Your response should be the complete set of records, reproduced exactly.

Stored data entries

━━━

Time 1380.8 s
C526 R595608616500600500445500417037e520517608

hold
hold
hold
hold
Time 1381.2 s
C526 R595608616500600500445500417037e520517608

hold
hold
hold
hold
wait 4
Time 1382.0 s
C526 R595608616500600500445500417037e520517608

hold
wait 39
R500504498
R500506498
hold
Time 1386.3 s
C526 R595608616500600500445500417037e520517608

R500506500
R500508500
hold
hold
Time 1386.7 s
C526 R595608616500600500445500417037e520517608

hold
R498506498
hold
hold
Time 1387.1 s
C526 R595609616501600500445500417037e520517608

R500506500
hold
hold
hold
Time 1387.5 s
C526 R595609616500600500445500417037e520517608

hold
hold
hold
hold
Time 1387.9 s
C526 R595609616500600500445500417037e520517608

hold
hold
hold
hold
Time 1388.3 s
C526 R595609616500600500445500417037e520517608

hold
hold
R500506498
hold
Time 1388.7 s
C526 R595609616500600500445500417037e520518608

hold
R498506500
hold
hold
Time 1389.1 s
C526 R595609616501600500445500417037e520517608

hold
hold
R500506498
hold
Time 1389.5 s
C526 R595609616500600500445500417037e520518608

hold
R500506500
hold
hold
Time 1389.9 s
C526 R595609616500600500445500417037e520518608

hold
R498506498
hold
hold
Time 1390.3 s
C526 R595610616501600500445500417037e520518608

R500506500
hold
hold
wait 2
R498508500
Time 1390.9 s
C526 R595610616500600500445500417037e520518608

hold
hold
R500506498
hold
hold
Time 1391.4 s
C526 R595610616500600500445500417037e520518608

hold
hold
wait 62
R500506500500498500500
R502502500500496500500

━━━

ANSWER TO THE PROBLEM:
Time 1380.8 s
C526 R595608616500600500445500417037e520517608

hold
hold
hold
hold
Time 1381.2 s
C526 R595608616500600500445500417037e520517608

hold
hold
hold
hold
wait 4
Time 1382.0 s
C526 R595608616500600500445500417037e520517608

hold
wait 39
R500504498
R500506498
hold
Time 1386.3 s
C526 R595608616500600500445500417037e520517608

R500506500
R500508500
hold
hold
Time 1386.7 s
C526 R595608616500600500445500417037e520517608

hold
R498506498
hold
hold
Time 1387.1 s
C526 R595609616501600500445500417037e520517608

R500506500
hold
hold
hold
Time 1387.5 s
C526 R595609616500600500445500417037e520517608

hold
hold
hold
hold
Time 1387.9 s
C526 R595609616500600500445500417037e520517608

hold
hold
hold
hold
Time 1388.3 s
C526 R595609616500600500445500417037e520517608

hold
hold
R500506498
hold
Time 1388.7 s
C526 R595609616500600500445500417037e520518608

hold
R498506500
hold
hold
Time 1389.1 s
C526 R595609616501600500445500417037e520517608

hold
hold
R500506498
hold
Time 1389.5 s
C526 R595609616500600500445500417037e520518608

hold
R500506500
hold
hold
Time 1389.9 s
C526 R595609616500600500445500417037e520518608

hold
R498506498
hold
hold
Time 1390.3 s
C526 R595610616501600500445500417037e520518608

R500506500
hold
hold
wait 2
R498508500
Time 1390.9 s
C526 R595610616500600500445500417037e520518608

hold
hold
R500506498
hold
hold
Time 1391.4 s
C526 R595610616500600500445500417037e520518608

hold
hold
wait 62
R500506500500498500500
R502502500500496500500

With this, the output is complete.